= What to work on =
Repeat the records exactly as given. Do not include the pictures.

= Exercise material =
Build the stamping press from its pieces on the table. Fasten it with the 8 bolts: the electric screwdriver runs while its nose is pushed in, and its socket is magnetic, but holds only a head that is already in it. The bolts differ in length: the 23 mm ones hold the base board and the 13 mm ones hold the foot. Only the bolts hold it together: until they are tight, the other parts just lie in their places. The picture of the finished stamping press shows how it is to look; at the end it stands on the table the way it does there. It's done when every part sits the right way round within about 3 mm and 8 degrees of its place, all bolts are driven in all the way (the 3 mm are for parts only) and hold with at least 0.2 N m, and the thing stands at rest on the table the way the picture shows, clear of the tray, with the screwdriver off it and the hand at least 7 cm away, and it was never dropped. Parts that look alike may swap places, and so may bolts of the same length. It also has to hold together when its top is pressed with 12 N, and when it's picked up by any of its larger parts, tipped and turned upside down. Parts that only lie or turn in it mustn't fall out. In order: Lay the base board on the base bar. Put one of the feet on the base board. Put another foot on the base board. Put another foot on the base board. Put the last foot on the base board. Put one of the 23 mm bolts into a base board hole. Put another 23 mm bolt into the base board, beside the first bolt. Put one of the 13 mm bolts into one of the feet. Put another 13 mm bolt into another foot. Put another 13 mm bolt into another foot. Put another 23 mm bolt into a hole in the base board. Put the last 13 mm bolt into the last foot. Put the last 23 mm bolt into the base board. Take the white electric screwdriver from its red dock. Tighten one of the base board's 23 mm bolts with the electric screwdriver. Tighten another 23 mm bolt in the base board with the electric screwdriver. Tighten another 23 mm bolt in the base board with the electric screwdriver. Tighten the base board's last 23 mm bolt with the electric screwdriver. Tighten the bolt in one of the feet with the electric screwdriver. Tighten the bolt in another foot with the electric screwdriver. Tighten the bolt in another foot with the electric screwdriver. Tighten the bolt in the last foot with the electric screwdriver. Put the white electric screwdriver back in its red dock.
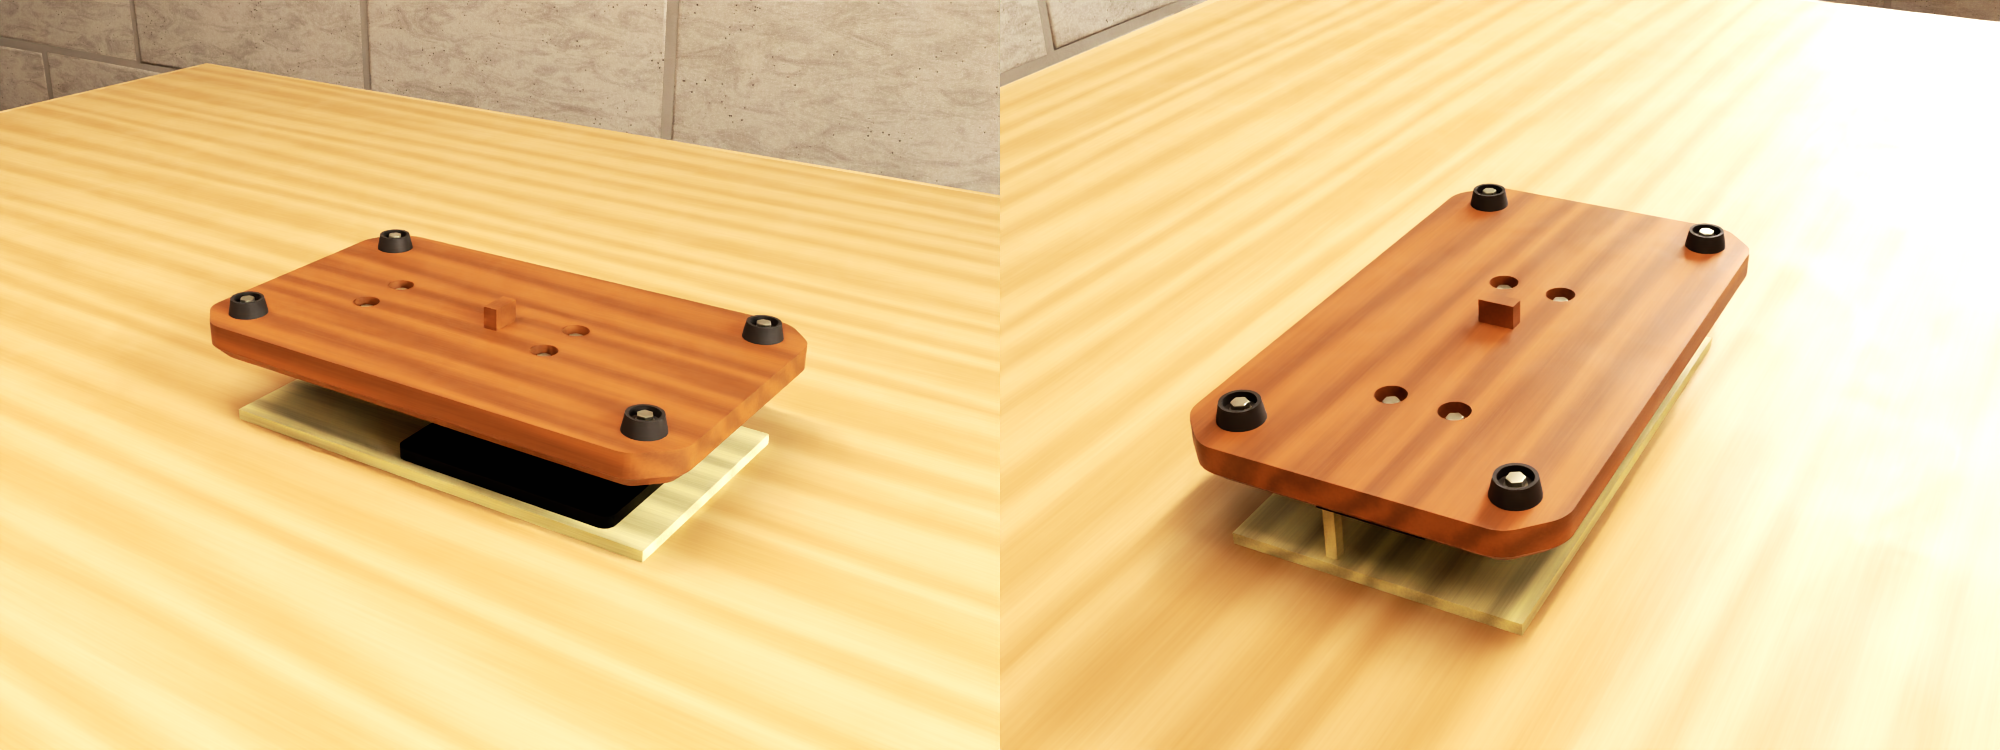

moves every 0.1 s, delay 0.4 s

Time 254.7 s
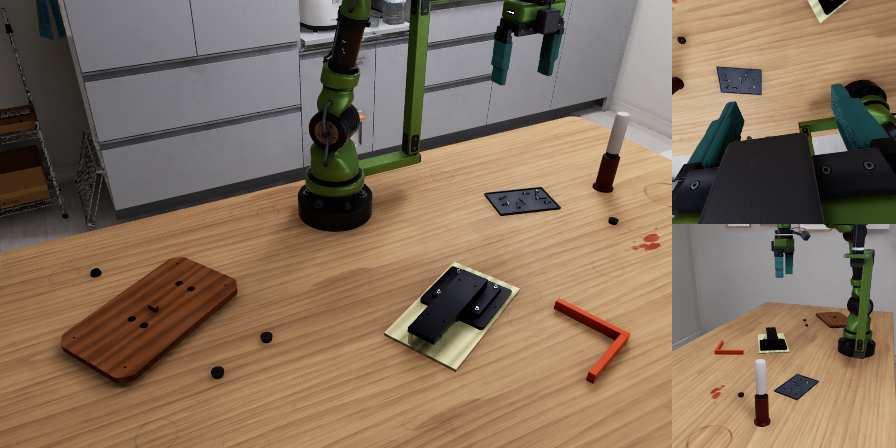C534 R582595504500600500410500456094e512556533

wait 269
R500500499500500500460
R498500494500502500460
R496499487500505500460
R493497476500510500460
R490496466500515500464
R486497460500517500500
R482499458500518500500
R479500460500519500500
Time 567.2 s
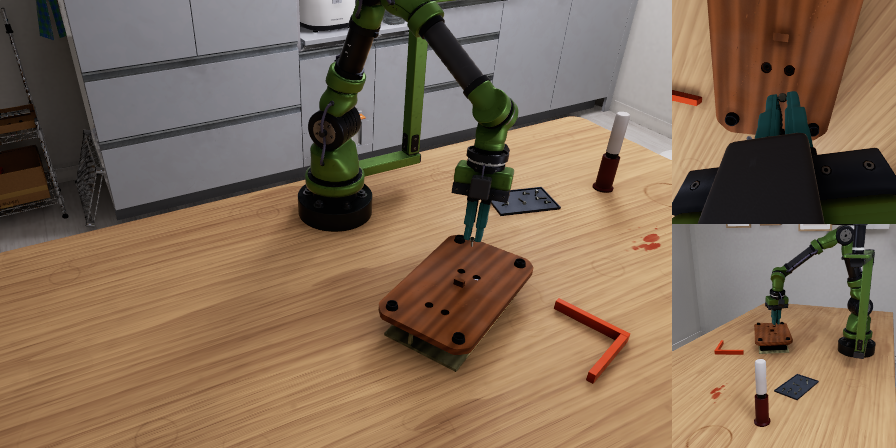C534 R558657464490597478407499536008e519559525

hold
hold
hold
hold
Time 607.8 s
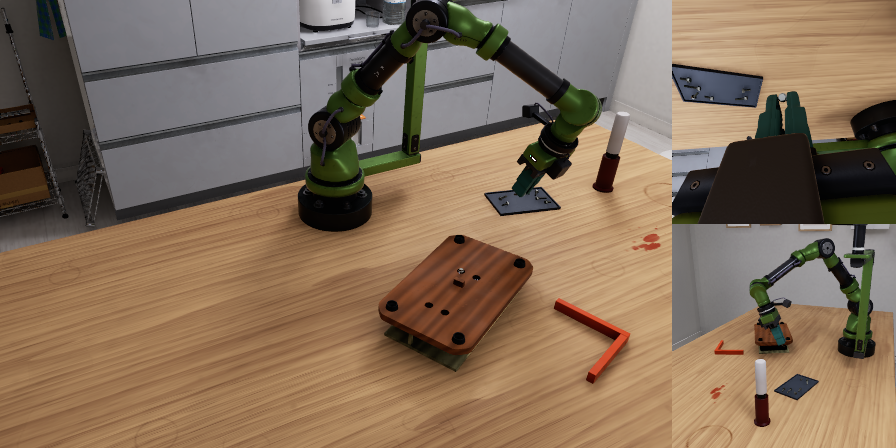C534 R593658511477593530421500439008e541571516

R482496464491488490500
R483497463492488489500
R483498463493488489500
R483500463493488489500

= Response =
Build the stamping press from its pieces on the table. Fasten it with the 8 bolts: the electric screwdriver runs while its nose is pushed in, and its socket is magnetic, but holds only a head that is already in it. The bolts differ in length: the 23 mm ones hold the base board and the 13 mm ones hold the foot. Only the bolts hold it together: until they are tight, the other parts just lie in their places. The picture of the finished stamping press shows how it is to look; at the end it stands on the table the way it does there. It's done when every part sits the right way round within about 3 mm and 8 degrees of its place, all bolts are driven in all the way (the 3 mm are for parts only) and hold with at least 0.2 N m, and the thing stands at rest on the table the way the picture shows, clear of the tray, with the screwdriver off it and the hand at least 7 cm away, and it was never dropped. Parts that look alike may swap places, and so may bolts of the same length. It also has to hold together when its top is pressed with 12 N, and when it's picked up by any of its larger parts, tipped and turned upside down. Parts that only lie or turn in it mustn't fall out. In order: Lay the base board on the base bar. Put one of the feet on the base board. Put another foot on the base board. Put another foot on the base board. Put the last foot on the base board. Put one of the 23 mm bolts into a base board hole. Put another 23 mm bolt into the base board, beside the first bolt. Put one of the 13 mm bolts into one of the feet. Put another 13 mm bolt into another foot. Put another 13 mm bolt into another foot. Put another 23 mm bolt into a hole in the base board. Put the last 13 mm bolt into the last foot. Put the last 23 mm bolt into the base board. Take the white electric screwdriver from its red dock. Tighten one of the base board's 23 mm bolts with the electric screwdriver. Tighten another 23 mm bolt in the base board with the electric screwdriver. Tighten another 23 mm bolt in the base board with the electric screwdriver. Tighten the base board's last 23 mm bolt with the electric screwdriver. Tighten the bolt in one of the feet with the electric screwdriver. Tighten the bolt in another foot with the electric screwdriver. Tighten the bolt in another foot with the electric screwdriver. Tighten the bolt in the last foot with the electric screwdriver. Put the white electric screwdriver back in its red dock.

moves every 0.1 s, delay 0.4 s

Time 254.7 s
C534 R582595504500600500410500456094e512556533

wait 269
R500500499500500500460
R498500494500502500460
R496499487500505500460
R493497476500510500460
R490496466500515500464
R486497460500517500500
R482499458500518500500
R479500460500519500500
Time 567.2 s
C534 R558657464490597478407499536008e519559525

hold
hold
hold
hold
Time 607.8 s
C534 R593658511477593530421500439008e541571516

R482496464491488490500
R483497463492488489500
R483498463493488489500
R483500463493488489500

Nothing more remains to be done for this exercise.